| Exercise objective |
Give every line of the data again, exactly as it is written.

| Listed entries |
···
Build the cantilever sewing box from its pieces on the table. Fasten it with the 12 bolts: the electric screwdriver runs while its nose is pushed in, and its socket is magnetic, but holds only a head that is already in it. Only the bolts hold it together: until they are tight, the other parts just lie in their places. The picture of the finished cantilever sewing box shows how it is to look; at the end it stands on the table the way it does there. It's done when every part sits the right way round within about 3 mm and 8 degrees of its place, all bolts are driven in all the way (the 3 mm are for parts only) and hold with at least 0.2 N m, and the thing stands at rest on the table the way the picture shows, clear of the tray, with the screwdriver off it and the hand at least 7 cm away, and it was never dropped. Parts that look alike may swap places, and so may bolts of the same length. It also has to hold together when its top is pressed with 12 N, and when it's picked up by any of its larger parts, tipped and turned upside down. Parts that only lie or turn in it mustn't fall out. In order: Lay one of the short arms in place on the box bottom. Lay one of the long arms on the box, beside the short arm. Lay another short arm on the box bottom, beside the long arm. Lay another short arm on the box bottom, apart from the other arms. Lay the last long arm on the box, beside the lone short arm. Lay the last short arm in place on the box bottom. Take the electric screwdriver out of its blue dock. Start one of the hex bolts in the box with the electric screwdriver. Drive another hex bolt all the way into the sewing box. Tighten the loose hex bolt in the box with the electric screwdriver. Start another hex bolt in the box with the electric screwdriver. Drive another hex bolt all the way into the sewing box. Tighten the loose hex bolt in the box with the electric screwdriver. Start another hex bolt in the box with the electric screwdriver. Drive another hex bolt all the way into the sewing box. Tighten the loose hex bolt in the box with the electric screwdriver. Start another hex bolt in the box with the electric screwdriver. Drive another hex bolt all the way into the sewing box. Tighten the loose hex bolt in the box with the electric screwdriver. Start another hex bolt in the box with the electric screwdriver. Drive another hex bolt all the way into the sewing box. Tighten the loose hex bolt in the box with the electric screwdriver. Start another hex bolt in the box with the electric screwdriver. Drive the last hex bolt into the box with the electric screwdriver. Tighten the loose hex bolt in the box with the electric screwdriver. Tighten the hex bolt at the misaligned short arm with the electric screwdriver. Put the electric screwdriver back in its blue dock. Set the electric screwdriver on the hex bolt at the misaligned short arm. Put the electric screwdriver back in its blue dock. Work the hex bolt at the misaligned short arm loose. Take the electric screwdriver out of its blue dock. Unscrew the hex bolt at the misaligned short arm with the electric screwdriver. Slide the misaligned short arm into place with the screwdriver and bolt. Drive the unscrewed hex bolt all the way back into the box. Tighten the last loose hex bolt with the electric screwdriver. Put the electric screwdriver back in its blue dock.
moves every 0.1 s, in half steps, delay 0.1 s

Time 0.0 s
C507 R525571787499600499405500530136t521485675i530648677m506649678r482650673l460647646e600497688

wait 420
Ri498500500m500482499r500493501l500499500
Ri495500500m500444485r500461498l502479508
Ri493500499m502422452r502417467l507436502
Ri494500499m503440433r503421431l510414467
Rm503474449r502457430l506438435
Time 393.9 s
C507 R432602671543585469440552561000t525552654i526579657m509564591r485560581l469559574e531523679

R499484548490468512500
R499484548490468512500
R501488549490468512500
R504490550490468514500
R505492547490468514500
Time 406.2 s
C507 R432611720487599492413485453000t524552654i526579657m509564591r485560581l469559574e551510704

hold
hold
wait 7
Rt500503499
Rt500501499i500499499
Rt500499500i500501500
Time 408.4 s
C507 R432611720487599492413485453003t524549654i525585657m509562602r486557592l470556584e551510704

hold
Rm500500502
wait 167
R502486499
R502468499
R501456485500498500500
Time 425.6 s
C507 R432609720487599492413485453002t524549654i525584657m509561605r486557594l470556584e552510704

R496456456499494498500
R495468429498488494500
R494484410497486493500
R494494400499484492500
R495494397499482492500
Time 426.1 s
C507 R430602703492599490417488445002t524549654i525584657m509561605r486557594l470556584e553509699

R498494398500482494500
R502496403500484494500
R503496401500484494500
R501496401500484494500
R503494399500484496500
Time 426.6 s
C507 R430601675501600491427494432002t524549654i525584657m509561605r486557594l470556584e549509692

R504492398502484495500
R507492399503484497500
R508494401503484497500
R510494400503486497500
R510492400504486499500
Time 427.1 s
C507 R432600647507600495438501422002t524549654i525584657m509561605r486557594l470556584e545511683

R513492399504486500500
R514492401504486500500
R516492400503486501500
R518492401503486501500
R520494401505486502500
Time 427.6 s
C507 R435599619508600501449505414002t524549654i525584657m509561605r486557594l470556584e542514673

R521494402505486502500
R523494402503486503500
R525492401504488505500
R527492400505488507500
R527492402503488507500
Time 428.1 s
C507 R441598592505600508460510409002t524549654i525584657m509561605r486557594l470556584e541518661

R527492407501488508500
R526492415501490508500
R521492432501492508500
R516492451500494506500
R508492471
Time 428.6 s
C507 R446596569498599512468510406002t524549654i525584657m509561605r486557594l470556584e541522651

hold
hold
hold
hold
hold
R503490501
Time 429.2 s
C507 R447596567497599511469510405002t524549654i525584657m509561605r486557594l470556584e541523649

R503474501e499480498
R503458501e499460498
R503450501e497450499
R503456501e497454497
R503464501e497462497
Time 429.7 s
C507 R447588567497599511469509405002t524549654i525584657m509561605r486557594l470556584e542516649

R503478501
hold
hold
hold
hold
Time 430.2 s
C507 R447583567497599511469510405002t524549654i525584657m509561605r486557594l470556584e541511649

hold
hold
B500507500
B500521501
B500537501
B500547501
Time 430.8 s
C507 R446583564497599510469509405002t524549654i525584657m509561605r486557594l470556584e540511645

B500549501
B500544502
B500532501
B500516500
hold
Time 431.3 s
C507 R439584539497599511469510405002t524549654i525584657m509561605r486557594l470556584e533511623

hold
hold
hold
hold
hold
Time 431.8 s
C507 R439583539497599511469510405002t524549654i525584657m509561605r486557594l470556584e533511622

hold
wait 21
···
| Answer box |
Build the cantilever sewing box from its pieces on the table. Fasten it with the 12 bolts: the electric screwdriver runs while its nose is pushed in, and its socket is magnetic, but holds only a head that is already in it. Only the bolts hold it together: until they are tight, the other parts just lie in their places. The picture of the finished cantilever sewing box shows how it is to look; at the end it stands on the table the way it does there. It's done when every part sits the right way round within about 3 mm and 8 degrees of its place, all bolts are driven in all the way (the 3 mm are for parts only) and hold with at least 0.2 N m, and the thing stands at rest on the table the way the picture shows, clear of the tray, with the screwdriver off it and the hand at least 7 cm away, and it was never dropped. Parts that look alike may swap places, and so may bolts of the same length. It also has to hold together when its top is pressed with 12 N, and when it's picked up by any of its larger parts, tipped and turned upside down. Parts that only lie or turn in it mustn't fall out. In order: Lay one of the short arms in place on the box bottom. Lay one of the long arms on the box, beside the short arm. Lay another short arm on the box bottom, beside the long arm. Lay another short arm on the box bottom, apart from the other arms. Lay the last long arm on the box, beside the lone short arm. Lay the last short arm in place on the box bottom. Take the electric screwdriver out of its blue dock. Start one of the hex bolts in the box with the electric screwdriver. Drive another hex bolt all the way into the sewing box. Tighten the loose hex bolt in the box with the electric screwdriver. Start another hex bolt in the box with the electric screwdriver. Drive another hex bolt all the way into the sewing box. Tighten the loose hex bolt in the box with the electric screwdriver. Start another hex bolt in the box with the electric screwdriver. Drive another hex bolt all the way into the sewing box. Tighten the loose hex bolt in the box with the electric screwdriver. Start another hex bolt in the box with the electric screwdriver. Drive another hex bolt all the way into the sewing box. Tighten the loose hex bolt in the box with the electric screwdriver. Start another hex bolt in the box with the electric screwdriver. Drive another hex bolt all the way into the sewing box. Tighten the loose hex bolt in the box with the electric screwdriver. Start another hex bolt in the box with the electric screwdriver. Drive the last hex bolt into the box with the electric screwdriver. Tighten the loose hex bolt in the box with the electric screwdriver. Tighten the hex bolt at the misaligned short arm with the electric screwdriver. Put the electric screwdriver back in its blue dock. Set the electric screwdriver on the hex bolt at the misaligned short arm. Put the electric screwdriver back in its blue dock. Work the hex bolt at the misaligned short arm loose. Take the electric screwdriver out of its blue dock. Unscrew the hex bolt at the misaligned short arm with the electric screwdriver. Slide the misaligned short arm into place with the screwdriver and bolt. Drive the unscrewed hex bolt all the way back into the box. Tighten the last loose hex bolt with the electric screwdriver. Put the electric screwdriver back in its blue dock.
moves every 0.1 s, in half steps, delay 0.1 s

Time 0.0 s
C507 R525571787499600499405500530136t521485675i530648677m506649678r482650673l460647646e600497688

wait 420
Ri498500500m500482499r500493501l500499500
Ri495500500m500444485r500461498l502479508
Ri493500499m502422452r502417467l507436502
Ri494500499m503440433r503421431l510414467
Rm503474449r502457430l506438435
Time 393.9 s
C507 R432602671543585469440552561000t525552654i526579657m509564591r485560581l469559574e531523679

R499484548490468512500
R499484548490468512500
R501488549490468512500
R504490550490468514500
R505492547490468514500
Time 406.2 s
C507 R432611720487599492413485453000t524552654i526579657m509564591r485560581l469559574e551510704

hold
hold
wait 7
Rt500503499
Rt500501499i500499499
Rt500499500i500501500
Time 408.4 s
C507 R432611720487599492413485453003t524549654i525585657m509562602r486557592l470556584e551510704

hold
Rm500500502
wait 167
R502486499
R502468499
R501456485500498500500
Time 425.6 s
C507 R432609720487599492413485453002t524549654i525584657m509561605r486557594l470556584e552510704

R496456456499494498500
R495468429498488494500
R494484410497486493500
R494494400499484492500
R495494397499482492500
Time 426.1 s
C507 R430602703492599490417488445002t524549654i525584657m509561605r486557594l470556584e553509699

R498494398500482494500
R502496403500484494500
R503496401500484494500
R501496401500484494500
R503494399500484496500
Time 426.6 s
C507 R430601675501600491427494432002t524549654i525584657m509561605r486557594l470556584e549509692

R504492398502484495500
R507492399503484497500
R508494401503484497500
R510494400503486497500
R510492400504486499500
Time 427.1 s
C507 R432600647507600495438501422002t524549654i525584657m509561605r486557594l470556584e545511683

R513492399504486500500
R514492401504486500500
R516492400503486501500
R518492401503486501500
R520494401505486502500
Time 427.6 s
C507 R435599619508600501449505414002t524549654i525584657m509561605r486557594l470556584e542514673

R521494402505486502500
R523494402503486503500
R525492401504488505500
R527492400505488507500
R527492402503488507500
Time 428.1 s
C507 R441598592505600508460510409002t524549654i525584657m509561605r486557594l470556584e541518661

R527492407501488508500
R526492415501490508500
R521492432501492508500
R516492451500494506500
R508492471
Time 428.6 s
C507 R446596569498599512468510406002t524549654i525584657m509561605r486557594l470556584e541522651

hold
hold
hold
hold
hold
R503490501
Time 429.2 s
C507 R447596567497599511469510405002t524549654i525584657m509561605r486557594l470556584e541523649

R503474501e499480498
R503458501e499460498
R503450501e497450499
R503456501e497454497
R503464501e497462497
Time 429.7 s
C507 R447588567497599511469509405002t524549654i525584657m509561605r486557594l470556584e542516649

R503478501
hold
hold
hold
hold
Time 430.2 s
C507 R447583567497599511469510405002t524549654i525584657m509561605r486557594l470556584e541511649

hold
hold
B500507500
B500521501
B500537501
B500547501
Time 430.8 s
C507 R446583564497599510469509405002t524549654i525584657m509561605r486557594l470556584e540511645

B500549501
B500544502
B500532501
B500516500
hold
Time 431.3 s
C507 R439584539497599511469510405002t524549654i525584657m509561605r486557594l470556584e533511623

hold
hold
hold
hold
hold
Time 431.8 s
C507 R439583539497599511469510405002t524549654i525584657m509561605r486557594l470556584e533511622

hold
wait 21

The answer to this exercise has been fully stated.